A veces me desvelaba pensando en quién me podría escuchar sin juzgarme, pero sólo Juan era mi amigo, para el resto de mis compañeros no existía, yo era invisible; incluso una vez en que me encontraba leyendo en la biblioteca, dos estudiantes de obstetricia se sentaron en la misma mesa que yo, sacaron de sus bolsos unos libros, se daban unas miraditas juguetonas y reían descuidadas. Yo no podía escuchar lo que decían, su voz era tan baja, o la grasa se me estaba acumulando también en los oídos; de pronto, una de ellas se levantó de su silla y miró para todos lados, como tratando de asegurarse de estar solas en la sala; se desabrochó los pantalones y se los bajó, su amiga la quedó mirando, después se acerco un poco más y con una de las manos tomó su vello púbico mientras asentía con la cabeza. La muchacha, parada con las ropas abajo, seguía mirando para todos lados hasta que su amiga se alejó, se subió los pantalones y se sentó nuevamente, sólo escuché la voz alarmada de la estudiante que hacía un rato me había enseñado el trasero - ¡Ladillas!

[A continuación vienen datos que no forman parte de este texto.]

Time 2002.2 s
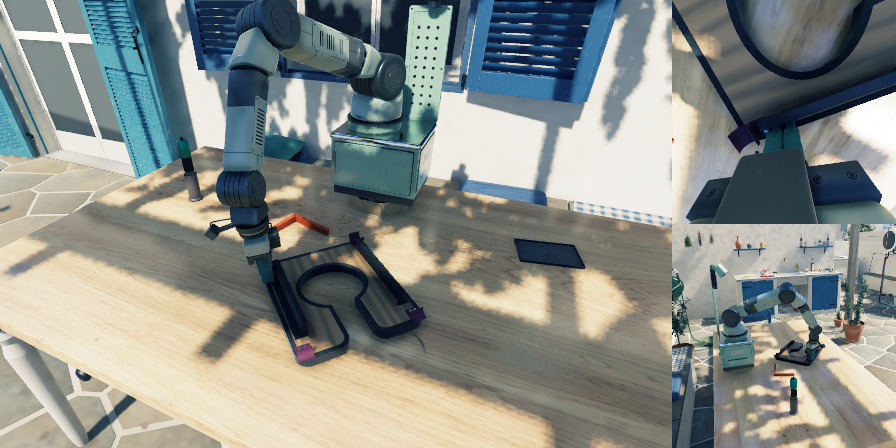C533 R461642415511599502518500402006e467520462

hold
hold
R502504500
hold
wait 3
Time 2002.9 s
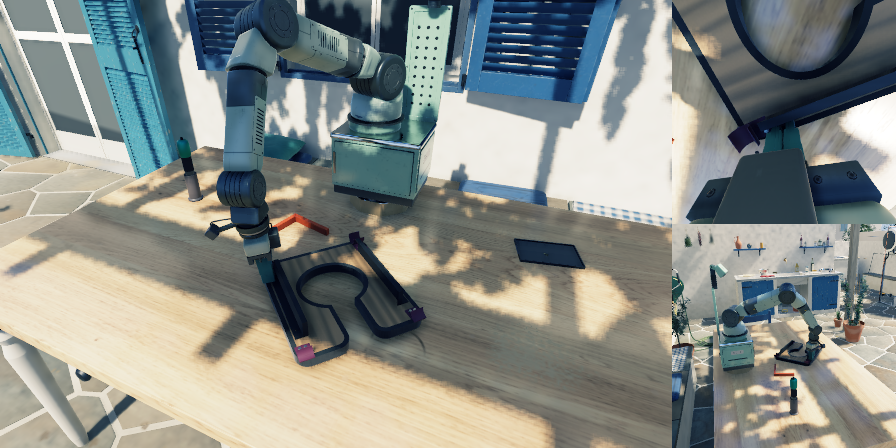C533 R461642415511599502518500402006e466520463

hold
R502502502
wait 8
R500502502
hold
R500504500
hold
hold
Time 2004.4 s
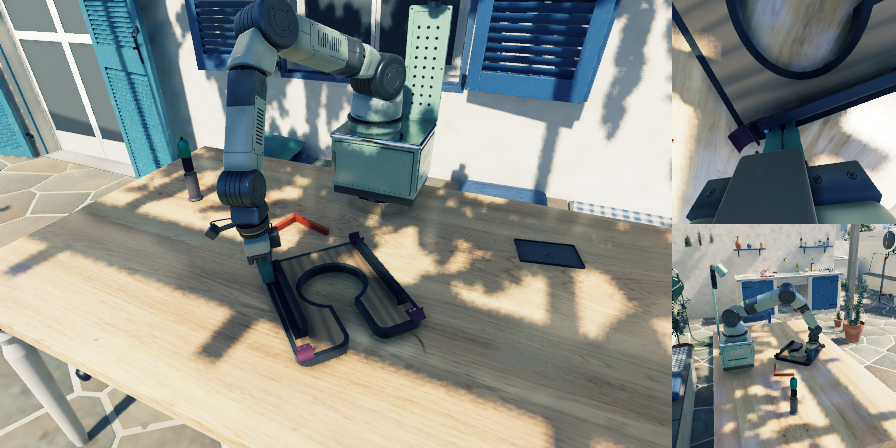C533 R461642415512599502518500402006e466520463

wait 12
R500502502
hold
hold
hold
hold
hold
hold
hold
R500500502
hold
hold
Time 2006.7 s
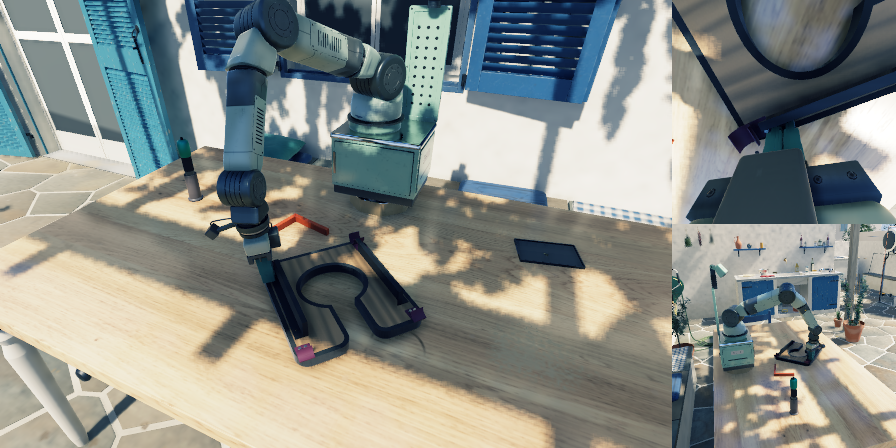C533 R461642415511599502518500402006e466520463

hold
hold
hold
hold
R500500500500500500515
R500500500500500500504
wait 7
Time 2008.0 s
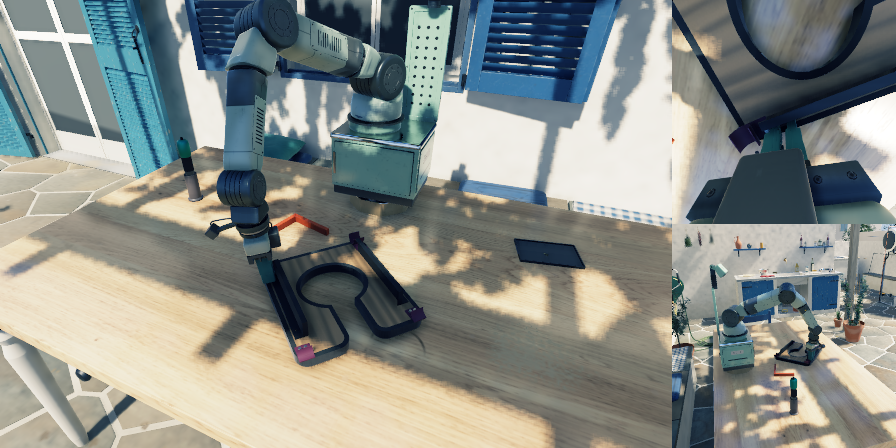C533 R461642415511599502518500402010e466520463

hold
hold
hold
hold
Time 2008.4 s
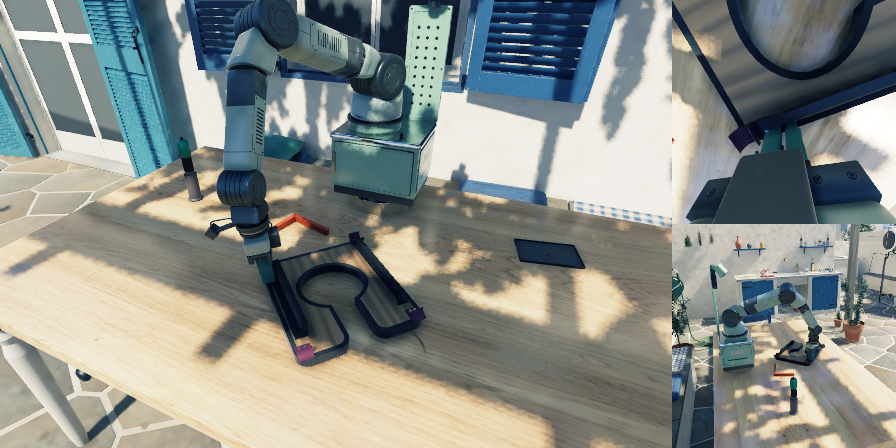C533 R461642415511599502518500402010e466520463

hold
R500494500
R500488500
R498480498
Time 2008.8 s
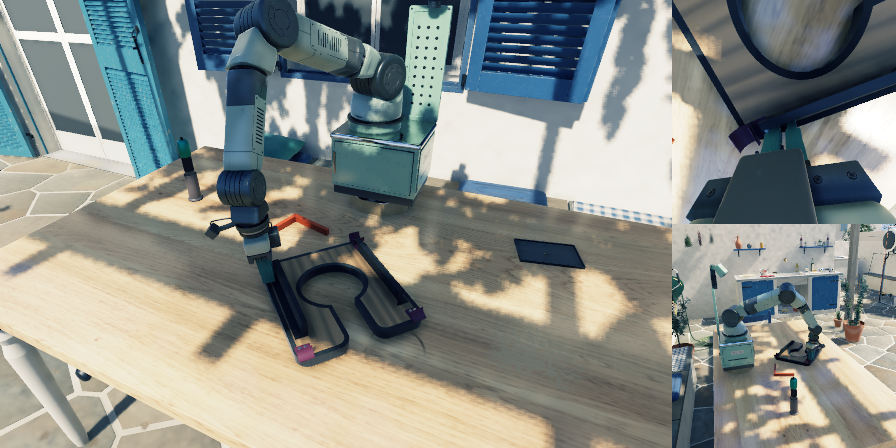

- Perdón, padre, si lo ofendí con esta historia, por lo de la ropa abajo y todo eso, pero se da cuenta, yo estaba sentado al lado de ellas y ni siquiera me vieron, ellas creyeron que estaban solas.
- ¿Eso te atormenta, hijo mío?
- ¿Qué cosa, padre?
- Ver el cuerpo desnudo de una mujer.
- No, como me va a atormentar, si se lo digo para que se de cuenta por qué estoy aquí, es que no tengo a quien contarle.
La verdad es que yo toda la vida he sido grande, talla XXXL, y cuando era un niño pensaba que el tema no me importaba, porque siempre que alguien me rechazaba, podía encontrar un sanguche o un chocolate que me hiciera compañía en la angustia.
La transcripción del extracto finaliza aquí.